Eurychorda is a monotypic genus of flowering plants in the family Restionaceae formally described in 1998. The only known species, Eurychorda complanata, commonly known as the flat cord-rush, is endemic to Australia. It is characterised by flattened stems and reduced, sheathing leaves.

==Description==
A perennial or rhizomatous geophyte herb, Eurychorda complanata exhibits a graminoid growth form with tufted or shortly creeping rhizomes, and erect culms ranging from 20-120 cm in height and 0.8-3.5 mm in diameter. Leaves are reduced pale, glabrous sheaths along the stem with acute apices, approximately 10–25 mm long. It has terminal inflorescences of spikelets, typically 5-20, arranged in a narrow panicle with shorter bracts. E. complanata is dioecious. Male spikelets are ovate to globose, about 6–9 mm long, with many flowers, while female spikelets are elliptic, approximately 6.5–9 mm long, usually pedicellate, and have fewer flowers. Both male and female flowers possess four tepals. It flowers in summer (November, December, January, February) and has dry dehiscent capsule fruit.

==Habitat and distribution==
Eurychorda complanata thrives in waterlogged peaty vegetation from sea level to sub-alpine areas and is a common species in button grass sedgeland communities.
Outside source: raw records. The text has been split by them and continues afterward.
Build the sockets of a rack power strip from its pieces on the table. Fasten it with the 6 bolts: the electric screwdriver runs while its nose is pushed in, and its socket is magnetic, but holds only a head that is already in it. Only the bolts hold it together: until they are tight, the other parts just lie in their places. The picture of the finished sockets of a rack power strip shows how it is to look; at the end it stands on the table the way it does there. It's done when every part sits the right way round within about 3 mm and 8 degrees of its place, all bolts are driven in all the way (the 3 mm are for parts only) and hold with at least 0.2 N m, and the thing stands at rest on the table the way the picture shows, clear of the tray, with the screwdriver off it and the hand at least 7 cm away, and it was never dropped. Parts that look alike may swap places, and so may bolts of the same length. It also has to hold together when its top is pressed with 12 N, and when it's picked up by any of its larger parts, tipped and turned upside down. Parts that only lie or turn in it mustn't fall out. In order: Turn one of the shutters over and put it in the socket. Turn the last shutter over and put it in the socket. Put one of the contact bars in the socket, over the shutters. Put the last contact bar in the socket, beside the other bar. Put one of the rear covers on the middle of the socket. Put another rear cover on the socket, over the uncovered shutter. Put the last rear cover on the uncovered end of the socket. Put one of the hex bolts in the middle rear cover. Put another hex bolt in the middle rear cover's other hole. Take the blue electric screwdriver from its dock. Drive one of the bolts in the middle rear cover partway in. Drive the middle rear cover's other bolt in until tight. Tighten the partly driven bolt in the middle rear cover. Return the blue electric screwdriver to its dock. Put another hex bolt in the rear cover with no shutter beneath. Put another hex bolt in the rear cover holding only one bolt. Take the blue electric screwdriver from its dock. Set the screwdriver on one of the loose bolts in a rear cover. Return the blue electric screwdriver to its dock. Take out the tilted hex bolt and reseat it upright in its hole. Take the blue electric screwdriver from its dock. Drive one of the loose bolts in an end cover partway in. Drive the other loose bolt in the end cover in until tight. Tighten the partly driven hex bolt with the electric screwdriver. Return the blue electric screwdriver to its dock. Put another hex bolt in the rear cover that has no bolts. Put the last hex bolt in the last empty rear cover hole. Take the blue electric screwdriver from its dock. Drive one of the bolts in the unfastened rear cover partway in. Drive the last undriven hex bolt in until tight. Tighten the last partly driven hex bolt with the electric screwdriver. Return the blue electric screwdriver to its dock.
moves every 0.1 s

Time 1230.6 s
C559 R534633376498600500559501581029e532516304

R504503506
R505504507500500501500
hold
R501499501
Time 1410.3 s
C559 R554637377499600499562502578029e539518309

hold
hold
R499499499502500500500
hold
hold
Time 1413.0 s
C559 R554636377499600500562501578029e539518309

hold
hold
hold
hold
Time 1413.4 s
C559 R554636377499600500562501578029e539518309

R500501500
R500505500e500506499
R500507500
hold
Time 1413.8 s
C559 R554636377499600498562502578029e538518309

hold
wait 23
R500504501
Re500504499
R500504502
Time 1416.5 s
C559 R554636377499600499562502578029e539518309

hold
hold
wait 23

It is common in Tasmania but its distribution extends across south-eastern Australia (Tasmania, Victoria, New South Wales, Queensland, South Australia).

==Taxonomy==
Eurychorda complanata belongs to the family Restionaceae within the order Poales. It was first identified in 1810 by Robert Brown in Prodromus Florae Novae Hollandiae. The species was then formally described and named in 1998 by Barbara Gillian Briggs & Lawrence Alexander Sidney Johnson. The specific epiphet 'complanata' signifies its flattened morphology.

==Threats and conservation==
This species is rare in South Australia and listed as vulnerable due to habitat loss and degradation. It is not listed as a threatened species elsewhere in its distribution.